Не теряя ни мгновения, она позвала учеников звоном колокольчика и, поддерживая его, перенесла в спальню. Боясь, что лёжа он задохнётся, она усадила его, прижимая к своему плечу, и направила в его тело мягкий поток внутренней силы.
Даже так он задыхался, тихо кашлял, и кровь не переставала выступать на губах. Он слишком долго сдерживался, и теперь не мог остановиться.
Чэнь Ломо знала, как безжалостны к себе мужчины рода Сяо. Сделав глубокий вдох, она заставила себя говорить спокойно, подложила рукав под его губы и мягко сказала:
— Юй, не держи в себе. Выплюнь всё.
Он послушался, откашлял ещё немного крови, взгляд прояснился. Он поднял руку, положил пальцы на её ладонь и, глядя прямо в глаза, с едва заметной улыбкой прошептал:
— Когда я очнулся на дне того пруда… думал, ты не позволила мне умереть лишь потому, что смерть — слишком лёгкое наказание.
Чэнь Ломо вспомнила тот первый миг, когда он открыл глаза. Взгляд его был безжизненным, как стоячая вода. Что-то кольнуло в сердце. Она наклонилась и коснулась его губ лёгким поцелуем:
— Я не хотела, чтобы ты умер. Просто не смогла отпустить.
Он смотрел на неё с нежностью, голос стал почти шёпотом:
— Не думал, что в этой жизни ты ещё сможешь взглянуть на меня без ненависти… Всё это время я думал, что обманываю себя, что живу во сне и не ведаю об этом.
Она услышала, как дыхание его слабеет, и поспешно прервала:
— Не говори глупостей. Сосредоточься, удержи дыхание. Сяо Цин скоро придёт.
Он улыбнулся снова, но не послушался и продолжил, устало и тихо:
— Можэнь… всё равно, сон это или нет… я слишком устал…
Чэнь Ломо не могла поверить, что он умрёт сейчас. Столько раз он стоял на краю гибели и всякий раз возвращался. Неужели теперь, когда всё спокойно, он уйдёт?
Но Сяо Юй смотрел на неё с безмерной нежностью. Поднял руку, холодными пальцами провёл по её щеке и почти беззвучно произнёс:
— Если ты сможешь отпустить… и встретишь того, кто даст тебе счастье… как тогда, с Фэйци…
Это были слова, которые он не успел сказать, когда она пронзила его мечом на скале. Оказывается, он хотел, чтобы она нашла другого.

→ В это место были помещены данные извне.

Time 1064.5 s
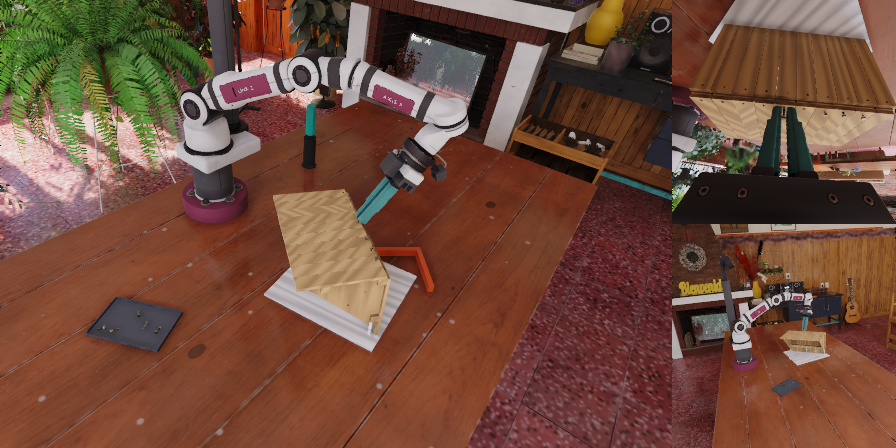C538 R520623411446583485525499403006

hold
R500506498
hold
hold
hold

Чэнь Ломо не смогла удержать его руку, только крепче прижала его к себе и сквозь зубы прошептала:
— Фэйци — это ты.
Он слабо улыбнулся. Кровь всё ещё текла по губам, окрашивая белую одежду в алый цвет.
— Да, — прошептал он, — но ты ведь не веришь…
Ломо с испугом заметила, как взгляд Сяо Юя помутнел, дыхание стало неровным — он был на грани. Она торопливо заговорила, стараясь успокоить его:
— Юй, я верю тебе, давно уже верю… Когда тебе станет лучше, я отвезу тебя в Цзяннань, посмотрим, как там наш маленький дворик, хорошо?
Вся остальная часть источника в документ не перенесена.